First, we can generalize the propagator for a free particle to $\mathbb{R}^n$. The computation should be similar to the one in 1D. Write in terms of $\exp^{-iH(t'-t_0)}$, insert $\int dp_i |p_i \rangle\langle p_i|$ a couple of times, apply the Hamiltonian to $\langle p|$, simplify the expression and do the integral. You should check this result, but I believe it is $$ \begin{align} \mathcal{U}_{free}(\vec{q}',t' ; \vec{q},t_{0}) = (\frac{m}{2 \pi i \hbar (t' -t_{0})})^{\frac{n}{2}} \exp( - \frac{i}{\hbar} \left( \frac{m}{2} \frac{ (\Delta q)^{2} }{\Delta t} \right) ) \end{align} $$ where $(\Delta q)^2 = \sum\limits_{i=1}^{n}(q_i)^2$ now.
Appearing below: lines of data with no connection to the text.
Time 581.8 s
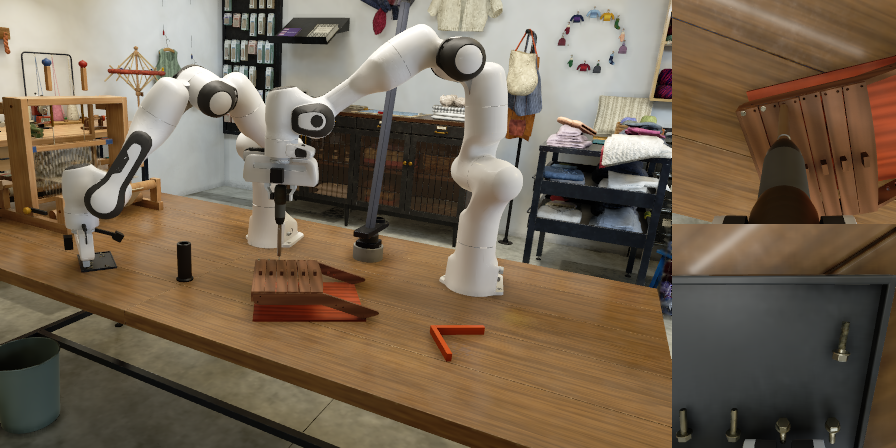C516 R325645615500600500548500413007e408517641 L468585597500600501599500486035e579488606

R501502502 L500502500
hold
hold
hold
Next, suppose the slit has a width $\epsilon$, so that it is located between $y=\pm a-\epsilon$ and $y=\pm a+\epsilon$. This means that the particle has to pass through $(x,y)$ where $y\in [-a-\epsilon, -a+\epsilon]\cup[a-\epsilon, a+\epsilon]$. We take this into account by adding an additional integral over $y$. Writing $(x_1,y_1)$ for the location of the first slit it passes through and likewise for the second slit, we get

$$\begin{align} \langle B,T | A,0 \rangle &= \int_{0}^{T} dt_{1} \int\limits_{-a-\epsilon}^{-a+\epsilon} dy_1 \langle B,T |(x_1,y_1),t_{1} \rangle \langle (x_1,y_1),t_{1}| A,0 \rangle \\ &+ \int_{0}^{T} dt_{1} \int\limits_{a-\epsilon}^{a+\epsilon} dy_2 \langle B,T |(x_2,y_2),t_{2} \rangle \langle (x_2,y_2),t_{2}| A,0 \rangle \end{align}$$

Inserting the expression for the free propagator and performing the integral should then give you the final expression. I haven't done this calculation and it is not certain there is an expression in terms of elementary functions (i.e. you need to check whether the integral can be computed explicitly).